1. Open your EC2 instance

   

2. Select and click on Connect

   

3. Open Terminal (on your local machine).

4. Connect to the Instance:

   • Be in the folder, where your key pair file is saved

   • Use the above commands one by one to connect via SSH:

   • for e.g

       ssh -i "your-key-pair.pem" ubuntu@your-ec2-instance-public-dns
     

Step 2: Setting Up Docker and Docker Compose

2.1 Update the Ubuntu Packages

1. Update Package Index:

   • Run the following commands to update the package index:

       sudo apt-get update
       sudo apt-get upgrade -y
     

2.2 Install Docker

1. Install Docker:

   • Run the following command to install Docker:

       sudo apt-get install docker.io -y
     

2. Verify Docker Installation:

   • Check Docker version to verify installation:

       docker --version
     

2.3 Install Docker Compose

1. Install Docker Compose:

   • Run the following command to install Docker Compose:

       sudo apt-get install docker-compose -y
     

2. Verify Docker Compose Installation:

   • Check Docker Compose version to verify installation:

       docker-compose --version
     

2.4 Resolve Docker Permission Issues

1. Check Docker Permissions:

   • Run docker ps to check if you have the necessary permissions.

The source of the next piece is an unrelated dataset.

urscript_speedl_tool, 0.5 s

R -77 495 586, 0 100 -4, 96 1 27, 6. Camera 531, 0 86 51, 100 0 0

If you face a permission denied error, follow the next steps.

2. Identify the Current User:

   • Run the following command to identify the current user:

       whoami
     

3. Add the User to Docker Group:

   • Add your user to the Docker group:

       sudo usermod -aG docker $USER
     

4. Reboot the Instance:

   • Reboot the instance to apply the group changes:

       sudo reboot
     

   • Note: The reboot will take approximately 1 minute.

5. Reconnect to the Instance:

   • After the reboot, reconnect to your EC2 instance using the same SSH command:

       ssh -i "your-key-pair.pem" ubuntu@your-ec2-instance-public-dns
     

6. Verify Docker Permissions:

   • Run docker ps again to ensure the permission issue is resolved.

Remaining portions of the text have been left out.